Civil servants will see materialized on the November payroll an additional 1.5% pay rise agreed between the government, CCOO and UGT, with the corresponding increase paid from January to October as arrears.

In the area of ​​Autonomous Communities and Localities, payment must be made “by December 31, 2022 and in any case by March 31, 2023”, as established by the Royal Decree on Energy Efficiency, where the Government has included an increase in the wages of civil servants.

This Royal Decree, approved yesterday by the Council of Ministers, was published this Wednesday in the Official State Gazette (BOE) and establishes that, in exceptional cases, in 2022, the State may allow the Autonomous Communities to formalize new long-term debt operations or to allocate resources credited to additional financing mechanisms , the equivalent amount needed to raise the wages of public sector workers.

In the event that loan modifications consisting of supplementary loans or emergency loans are processed in 2022, Article 177.6 of the Local Treasury Regulation Consolidated Text may apply, which states that agreements by local entities that are subject to credit supplements in cases of public disaster or of a similar nature, which are of exceptional public interest, are subject to immediate execution.

As outlined in the Royal Decree on Energy Efficiency, which will generally take effect tomorrow, an emergency loan or credit surcharge approved to fund additional salary increases for civil servants can be included in the corresponding credits of the coming year’s spending budgets. therefore, payment must be made by March 31, 2023.

In exceptional cases, local entities that do not have sufficient resources to finance loan modifications may apply for a loan in the required amount from the Local Entity Finance Fund.

The amount of this loan cannot exceed 1.5% of the net liability recognized in chapter 1 of the 2021 liquidation budget expenditure statement. In these cases, local entities must make payment by March 31, 2023.

The terms of access to this funding, as well as the financial terms of this operation, will be approved by the government’s delegation commission on economic issues.

The 1.5% wage increase agreed between the government and the unions is on top of the 2% wage increase for civil servants effective January 1 this year and aims to ease the pockets of civil servants in the face of rising prices.

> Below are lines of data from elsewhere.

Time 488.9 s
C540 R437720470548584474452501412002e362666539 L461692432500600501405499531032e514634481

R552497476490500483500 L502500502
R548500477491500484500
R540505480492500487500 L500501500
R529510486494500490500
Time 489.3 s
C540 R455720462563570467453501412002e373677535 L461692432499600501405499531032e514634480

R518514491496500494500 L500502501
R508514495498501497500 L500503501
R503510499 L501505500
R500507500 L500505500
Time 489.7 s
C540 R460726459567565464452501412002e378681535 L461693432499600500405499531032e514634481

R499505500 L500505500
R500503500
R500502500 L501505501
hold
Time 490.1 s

Anchoring the increase in 2022 means that it will apply to remuneration in effect at 31 December 2021 and will therefore be applied retroactively.

In total, by 2022, the wages of civil servants will increase by 3.5%.

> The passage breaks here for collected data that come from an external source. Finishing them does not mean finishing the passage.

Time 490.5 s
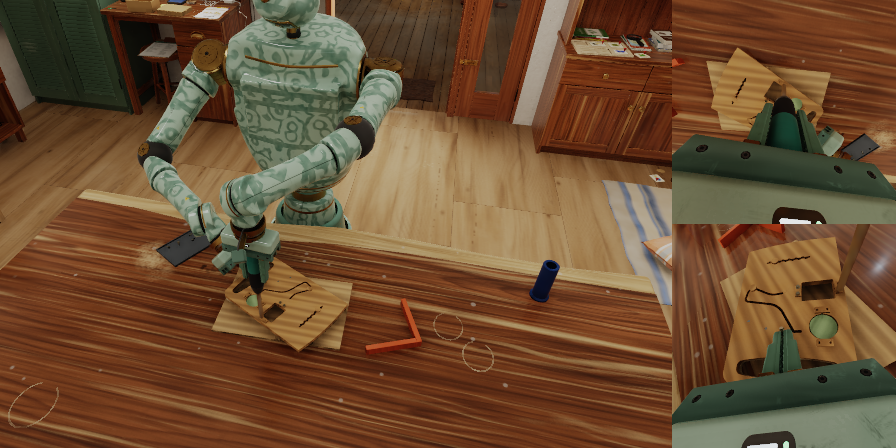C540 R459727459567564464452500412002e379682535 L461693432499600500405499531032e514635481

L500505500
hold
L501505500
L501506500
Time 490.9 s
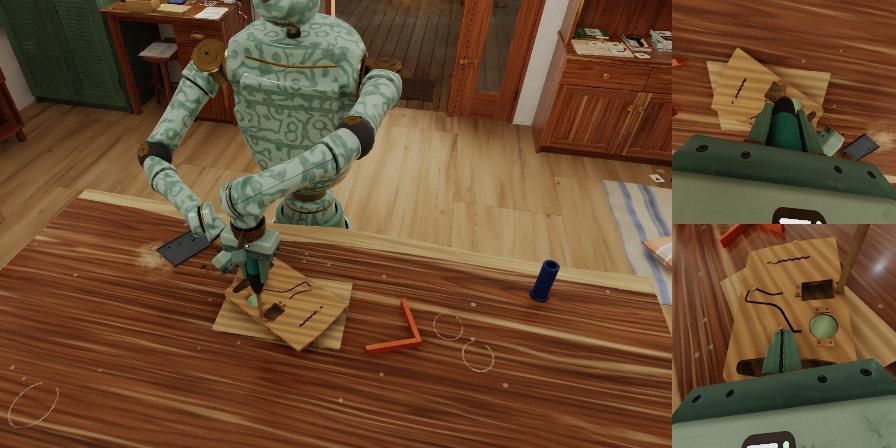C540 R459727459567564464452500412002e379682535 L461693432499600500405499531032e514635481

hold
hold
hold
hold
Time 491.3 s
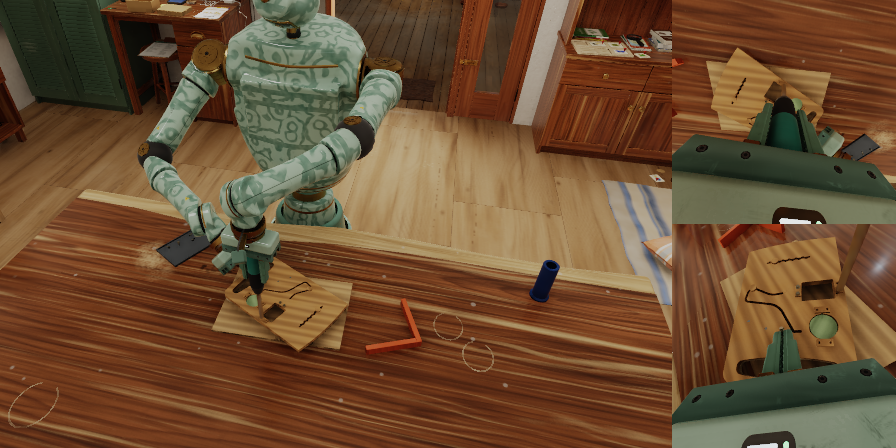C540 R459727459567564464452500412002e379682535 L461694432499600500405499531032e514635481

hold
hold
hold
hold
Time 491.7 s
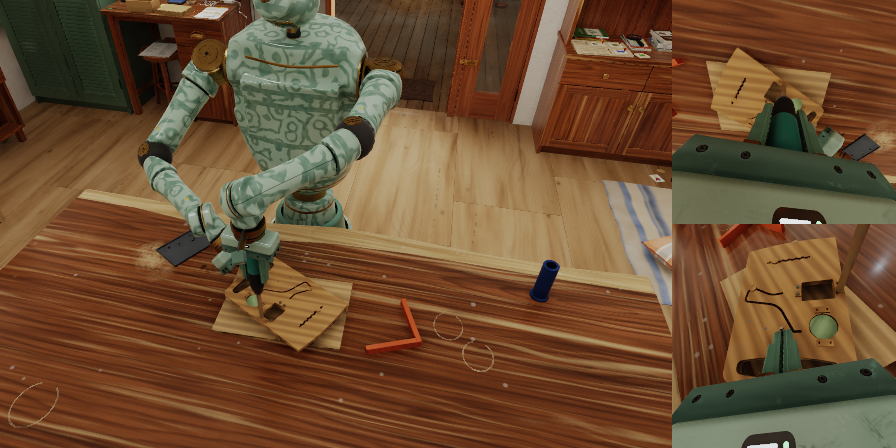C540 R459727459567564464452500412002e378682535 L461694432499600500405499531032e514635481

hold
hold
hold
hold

The parties also agreed that in 2023 the state fee will increase by 2.5% and can be increased by up to one additional point depending on the variables associated with the CPI and nominal GDP.

In particular, civil servants will receive 0.5% more if the sum of the Harmonized CPI for 2022 and the forward Harmonized CPI for September 2023 exceeds 6%. Another variable, also 0.5%, will apply if nominal GDP equals or exceeds the estimate provided in the macroeconomic table attached to the 2023 PGE.

In 2024, the salaries of civil servants will increase by another 2% and another 0.5%, depending on the change in the agreed consumer price index.

The government clarifies that the revaluation could be 9.8% if the calculations are carried out in real terms. The reason is that the increase in salary for each year is consolidated, so the increase for each year is made on a salary increased compared to the previous year, the Ministry of Finance explains.

The increase in wages will affect 2,717,570 public administration employees, according to the Statistical Bulletin of Public Administration Personnel.